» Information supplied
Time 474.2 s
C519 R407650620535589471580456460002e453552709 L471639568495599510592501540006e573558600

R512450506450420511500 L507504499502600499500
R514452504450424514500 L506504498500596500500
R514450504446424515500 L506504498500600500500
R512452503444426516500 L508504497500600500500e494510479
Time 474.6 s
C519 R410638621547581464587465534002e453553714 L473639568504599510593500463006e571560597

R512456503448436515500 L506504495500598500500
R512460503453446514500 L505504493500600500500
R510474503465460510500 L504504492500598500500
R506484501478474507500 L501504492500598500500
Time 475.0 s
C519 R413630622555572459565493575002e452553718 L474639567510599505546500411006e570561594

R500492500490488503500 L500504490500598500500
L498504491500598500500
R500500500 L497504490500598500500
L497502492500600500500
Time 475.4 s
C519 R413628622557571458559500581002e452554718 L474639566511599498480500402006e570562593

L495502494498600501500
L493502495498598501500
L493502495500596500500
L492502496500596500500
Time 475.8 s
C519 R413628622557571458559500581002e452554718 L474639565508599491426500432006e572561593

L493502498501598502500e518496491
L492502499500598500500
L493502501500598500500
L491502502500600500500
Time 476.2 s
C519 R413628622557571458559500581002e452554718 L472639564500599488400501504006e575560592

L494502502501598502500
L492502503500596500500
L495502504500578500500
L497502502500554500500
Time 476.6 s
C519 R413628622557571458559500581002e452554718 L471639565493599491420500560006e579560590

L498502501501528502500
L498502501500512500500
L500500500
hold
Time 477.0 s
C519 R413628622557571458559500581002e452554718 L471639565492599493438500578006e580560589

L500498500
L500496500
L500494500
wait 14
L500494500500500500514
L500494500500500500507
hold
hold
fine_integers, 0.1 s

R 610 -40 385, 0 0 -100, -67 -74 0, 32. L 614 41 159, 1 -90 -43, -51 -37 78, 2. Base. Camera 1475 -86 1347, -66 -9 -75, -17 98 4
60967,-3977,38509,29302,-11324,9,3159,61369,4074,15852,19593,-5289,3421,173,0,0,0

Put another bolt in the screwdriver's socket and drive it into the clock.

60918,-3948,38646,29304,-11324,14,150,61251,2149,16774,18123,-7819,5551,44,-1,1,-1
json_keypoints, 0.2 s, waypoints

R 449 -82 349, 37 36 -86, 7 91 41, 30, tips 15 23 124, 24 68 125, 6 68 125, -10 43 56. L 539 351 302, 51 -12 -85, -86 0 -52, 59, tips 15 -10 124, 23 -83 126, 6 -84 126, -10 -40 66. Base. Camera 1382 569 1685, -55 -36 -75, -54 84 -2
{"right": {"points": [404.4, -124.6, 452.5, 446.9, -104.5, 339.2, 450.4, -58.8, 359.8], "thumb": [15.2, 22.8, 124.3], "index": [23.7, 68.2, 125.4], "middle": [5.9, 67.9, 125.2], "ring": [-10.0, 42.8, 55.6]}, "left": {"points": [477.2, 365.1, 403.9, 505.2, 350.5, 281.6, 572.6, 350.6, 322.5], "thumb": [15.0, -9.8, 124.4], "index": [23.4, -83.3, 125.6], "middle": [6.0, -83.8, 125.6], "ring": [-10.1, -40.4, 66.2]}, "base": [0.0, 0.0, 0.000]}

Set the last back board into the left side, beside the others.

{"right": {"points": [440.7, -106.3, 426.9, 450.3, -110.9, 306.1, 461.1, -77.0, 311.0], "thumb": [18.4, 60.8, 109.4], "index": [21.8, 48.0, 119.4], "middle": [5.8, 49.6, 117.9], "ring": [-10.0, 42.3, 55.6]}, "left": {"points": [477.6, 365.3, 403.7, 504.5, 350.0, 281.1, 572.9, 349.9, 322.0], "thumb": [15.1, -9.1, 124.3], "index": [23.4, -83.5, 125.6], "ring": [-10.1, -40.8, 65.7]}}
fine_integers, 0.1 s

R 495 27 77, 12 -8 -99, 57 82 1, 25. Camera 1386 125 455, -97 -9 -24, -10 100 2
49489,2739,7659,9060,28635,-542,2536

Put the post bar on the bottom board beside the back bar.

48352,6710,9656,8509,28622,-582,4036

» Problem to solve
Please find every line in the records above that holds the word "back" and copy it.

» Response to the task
Set the last back board into the left side, beside the others.
Put the post bar on the bottom board beside the back bar.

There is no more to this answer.